Demokratie braucht Protest, oder: das Glück liegt auf der Straße

von Raven Musialik 

Wichtige gesellschaftliche Fortschritte – ob das Wahlrecht für Frauen, der Atomausstieg oder die Anerkennung homosexueller Beziehungen und Lebensweisen –, all diese wurden nicht zuerst in den Parlamenten vorangetrieben. Sie wurden von Protestbewegungen auf die Agenda gehoben und mit hartnäckigen politischen Kämpfen durchgesetzt. An dieser Konstellation hat sich wenig geändert.
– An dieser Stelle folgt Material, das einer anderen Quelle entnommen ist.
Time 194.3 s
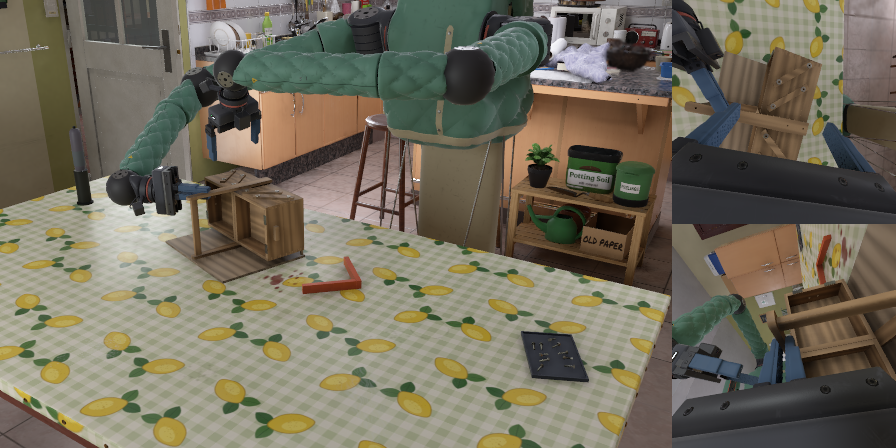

Die Sozialwissenschaftlerin Naika Foroutan konstatierte kürzlich, das Bündnis #unteilbar mache sichtbar, „dass die Zivilgesellschaft bei vielen Themen sehr viel weiter ist, als die Politik“. Einige Monate zuvor hatte Farhad Dilmaghani, Vorsitzender des Vereins DeutschPlus, in einem Gastbeitrag für den SPIEGEL in gleicher Weise darauf hingewiesen, dass Parteien zu langsam seien und soziale Bewegungen drängende Themen deutlicher aufgriffen: „Radikaler, aber auch realistischer.“ Allzu augenfällig gilt das für die Klimabewegung um Fridays for Future und Ende Gelände, die sich mit Vehemenz dafür einsetzen, dass sich das gesellschaftliche Wissen um den Klimawandel endlich in eine Politik übersetze. Schmerzhaft aktuell zeigt sich das auch in den Black-Lives-Matter-Protesten, die deutlich machen, dass viele Menschen die verleugnete Realität eines institutionellen Rassismus nicht länger hinnehmen.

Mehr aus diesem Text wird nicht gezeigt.